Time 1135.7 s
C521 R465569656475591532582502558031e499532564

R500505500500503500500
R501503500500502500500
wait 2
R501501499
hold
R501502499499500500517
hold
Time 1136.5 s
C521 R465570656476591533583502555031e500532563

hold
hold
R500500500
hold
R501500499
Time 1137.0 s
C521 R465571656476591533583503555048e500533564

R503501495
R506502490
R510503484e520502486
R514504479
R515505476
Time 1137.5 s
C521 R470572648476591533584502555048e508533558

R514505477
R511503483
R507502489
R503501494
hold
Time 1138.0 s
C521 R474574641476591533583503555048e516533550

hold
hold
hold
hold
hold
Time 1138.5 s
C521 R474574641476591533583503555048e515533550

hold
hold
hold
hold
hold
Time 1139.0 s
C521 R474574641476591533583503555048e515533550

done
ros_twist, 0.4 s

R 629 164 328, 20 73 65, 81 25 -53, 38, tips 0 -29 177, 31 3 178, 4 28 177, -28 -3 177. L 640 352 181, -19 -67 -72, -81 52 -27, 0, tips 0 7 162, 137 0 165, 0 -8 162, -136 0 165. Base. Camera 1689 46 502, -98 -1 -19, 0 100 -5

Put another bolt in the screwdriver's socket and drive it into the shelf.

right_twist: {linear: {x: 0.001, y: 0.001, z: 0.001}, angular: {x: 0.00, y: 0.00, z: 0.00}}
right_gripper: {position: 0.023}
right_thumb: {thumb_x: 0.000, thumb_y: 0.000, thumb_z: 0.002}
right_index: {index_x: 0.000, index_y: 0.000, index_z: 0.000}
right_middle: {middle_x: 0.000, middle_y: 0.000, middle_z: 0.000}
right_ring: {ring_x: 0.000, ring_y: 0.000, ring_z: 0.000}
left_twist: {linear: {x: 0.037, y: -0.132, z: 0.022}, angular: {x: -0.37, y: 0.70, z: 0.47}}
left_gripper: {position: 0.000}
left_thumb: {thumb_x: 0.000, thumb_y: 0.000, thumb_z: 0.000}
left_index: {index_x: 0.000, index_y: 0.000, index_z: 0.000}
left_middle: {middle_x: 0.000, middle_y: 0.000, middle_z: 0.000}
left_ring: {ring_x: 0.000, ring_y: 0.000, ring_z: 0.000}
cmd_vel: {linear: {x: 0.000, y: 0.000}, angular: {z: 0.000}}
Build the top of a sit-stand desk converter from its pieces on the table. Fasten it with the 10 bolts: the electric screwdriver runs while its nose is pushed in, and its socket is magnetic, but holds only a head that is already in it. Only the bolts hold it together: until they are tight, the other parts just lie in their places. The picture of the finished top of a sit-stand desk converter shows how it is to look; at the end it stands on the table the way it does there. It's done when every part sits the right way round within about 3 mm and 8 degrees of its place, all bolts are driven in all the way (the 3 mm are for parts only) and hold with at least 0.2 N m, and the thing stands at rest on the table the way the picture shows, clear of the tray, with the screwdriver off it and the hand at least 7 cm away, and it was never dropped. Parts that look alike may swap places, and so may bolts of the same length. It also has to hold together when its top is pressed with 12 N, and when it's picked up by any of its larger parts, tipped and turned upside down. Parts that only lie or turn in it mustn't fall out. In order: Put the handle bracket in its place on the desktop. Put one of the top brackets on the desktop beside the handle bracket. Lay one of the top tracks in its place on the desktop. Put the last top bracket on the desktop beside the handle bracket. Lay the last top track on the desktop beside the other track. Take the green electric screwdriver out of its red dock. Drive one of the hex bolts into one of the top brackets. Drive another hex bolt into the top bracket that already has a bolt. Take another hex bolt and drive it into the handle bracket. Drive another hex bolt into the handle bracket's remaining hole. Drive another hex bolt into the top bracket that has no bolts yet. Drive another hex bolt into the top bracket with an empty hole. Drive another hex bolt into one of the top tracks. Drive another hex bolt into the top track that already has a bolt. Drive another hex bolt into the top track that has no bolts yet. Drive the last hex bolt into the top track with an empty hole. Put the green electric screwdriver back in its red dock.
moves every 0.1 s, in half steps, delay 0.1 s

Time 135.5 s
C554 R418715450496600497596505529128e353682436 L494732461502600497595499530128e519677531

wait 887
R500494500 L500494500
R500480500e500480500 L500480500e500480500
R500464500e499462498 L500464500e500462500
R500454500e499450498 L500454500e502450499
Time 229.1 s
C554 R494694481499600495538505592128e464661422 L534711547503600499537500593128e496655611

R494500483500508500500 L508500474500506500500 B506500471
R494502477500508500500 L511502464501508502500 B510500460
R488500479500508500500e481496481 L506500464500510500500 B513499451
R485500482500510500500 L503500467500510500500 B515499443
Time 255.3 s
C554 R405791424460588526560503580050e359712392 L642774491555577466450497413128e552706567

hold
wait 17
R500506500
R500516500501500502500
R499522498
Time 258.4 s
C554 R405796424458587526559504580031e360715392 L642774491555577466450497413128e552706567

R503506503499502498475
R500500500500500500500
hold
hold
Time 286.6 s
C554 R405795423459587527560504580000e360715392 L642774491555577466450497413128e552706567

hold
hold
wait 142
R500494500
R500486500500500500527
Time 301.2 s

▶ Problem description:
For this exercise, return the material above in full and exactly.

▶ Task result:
Time 1135.7 s
C521 R465569656475591532582502558031e499532564

R500505500500503500500
R501503500500502500500
wait 2
R501501499
hold
R501502499499500500517
hold
Time 1136.5 s
C521 R465570656476591533583502555031e500532563

hold
hold
R500500500
hold
R501500499
Time 1137.0 s
C521 R465571656476591533583503555048e500533564

R503501495
R506502490
R510503484e520502486
R514504479
R515505476
Time 1137.5 s
C521 R470572648476591533584502555048e508533558

R514505477
R511503483
R507502489
R503501494
hold
Time 1138.0 s
C521 R474574641476591533583503555048e516533550

hold
hold
hold
hold
hold
Time 1138.5 s
C521 R474574641476591533583503555048e515533550

hold
hold
hold
hold
hold
Time 1139.0 s
C521 R474574641476591533583503555048e515533550

done
ros_twist, 0.4 s

R 629 164 328, 20 73 65, 81 25 -53, 38, tips 0 -29 177, 31 3 178, 4 28 177, -28 -3 177. L 640 352 181, -19 -67 -72, -81 52 -27, 0, tips 0 7 162, 137 0 165, 0 -8 162, -136 0 165. Base. Camera 1689 46 502, -98 -1 -19, 0 100 -5

Put another bolt in the screwdriver's socket and drive it into the shelf.

right_twist: {linear: {x: 0.001, y: 0.001, z: 0.001}, angular: {x: 0.00, y: 0.00, z: 0.00}}
right_gripper: {position: 0.023}
right_thumb: {thumb_x: 0.000, thumb_y: 0.000, thumb_z: 0.002}
right_index: {index_x: 0.000, index_y: 0.000, index_z: 0.000}
right_middle: {middle_x: 0.000, middle_y: 0.000, middle_z: 0.000}
right_ring: {ring_x: 0.000, ring_y: 0.000, ring_z: 0.000}
left_twist: {linear: {x: 0.037, y: -0.132, z: 0.022}, angular: {x: -0.37, y: 0.70, z: 0.47}}
left_gripper: {position: 0.000}
left_thumb: {thumb_x: 0.000, thumb_y: 0.000, thumb_z: 0.000}
left_index: {index_x: 0.000, index_y: 0.000, index_z: 0.000}
left_middle: {middle_x: 0.000, middle_y: 0.000, middle_z: 0.000}
left_ring: {ring_x: 0.000, ring_y: 0.000, ring_z: 0.000}
cmd_vel: {linear: {x: 0.000, y: 0.000}, angular: {z: 0.000}}
Build the top of a sit-stand desk converter from its pieces on the table. Fasten it with the 10 bolts: the electric screwdriver runs while its nose is pushed in, and its socket is magnetic, but holds only a head that is already in it. Only the bolts hold it together: until they are tight, the other parts just lie in their places. The picture of the finished top of a sit-stand desk converter shows how it is to look; at the end it stands on the table the way it does there. It's done when every part sits the right way round within about 3 mm and 8 degrees of its place, all bolts are driven in all the way (the 3 mm are for parts only) and hold with at least 0.2 N m, and the thing stands at rest on the table the way the picture shows, clear of the tray, with the screwdriver off it and the hand at least 7 cm away, and it was never dropped. Parts that look alike may swap places, and so may bolts of the same length. It also has to hold together when its top is pressed with 12 N, and when it's picked up by any of its larger parts, tipped and turned upside down. Parts that only lie or turn in it mustn't fall out. In order: Put the handle bracket in its place on the desktop. Put one of the top brackets on the desktop beside the handle bracket. Lay one of the top tracks in its place on the desktop. Put the last top bracket on the desktop beside the handle bracket. Lay the last top track on the desktop beside the other track. Take the green electric screwdriver out of its red dock. Drive one of the hex bolts into one of the top brackets. Drive another hex bolt into the top bracket that already has a bolt. Take another hex bolt and drive it into the handle bracket. Drive another hex bolt into the handle bracket's remaining hole. Drive another hex bolt into the top bracket that has no bolts yet. Drive another hex bolt into the top bracket with an empty hole. Drive another hex bolt into one of the top tracks. Drive another hex bolt into the top track that already has a bolt. Drive another hex bolt into the top track that has no bolts yet. Drive the last hex bolt into the top track with an empty hole. Put the green electric screwdriver back in its red dock.
moves every 0.1 s, in half steps, delay 0.1 s

Time 135.5 s
C554 R418715450496600497596505529128e353682436 L494732461502600497595499530128e519677531

wait 887
R500494500 L500494500
R500480500e500480500 L500480500e500480500
R500464500e499462498 L500464500e500462500
R500454500e499450498 L500454500e502450499
Time 229.1 s
C554 R494694481499600495538505592128e464661422 L534711547503600499537500593128e496655611

R494500483500508500500 L508500474500506500500 B506500471
R494502477500508500500 L511502464501508502500 B510500460
R488500479500508500500e481496481 L506500464500510500500 B513499451
R485500482500510500500 L503500467500510500500 B515499443
Time 255.3 s
C554 R405791424460588526560503580050e359712392 L642774491555577466450497413128e552706567

hold
wait 17
R500506500
R500516500501500502500
R499522498
Time 258.4 s
C554 R405796424458587526559504580031e360715392 L642774491555577466450497413128e552706567

R503506503499502498475
R500500500500500500500
hold
hold
Time 286.6 s
C554 R405795423459587527560504580000e360715392 L642774491555577466450497413128e552706567

hold
hold
wait 142
R500494500
R500486500500500500527
Time 301.2 s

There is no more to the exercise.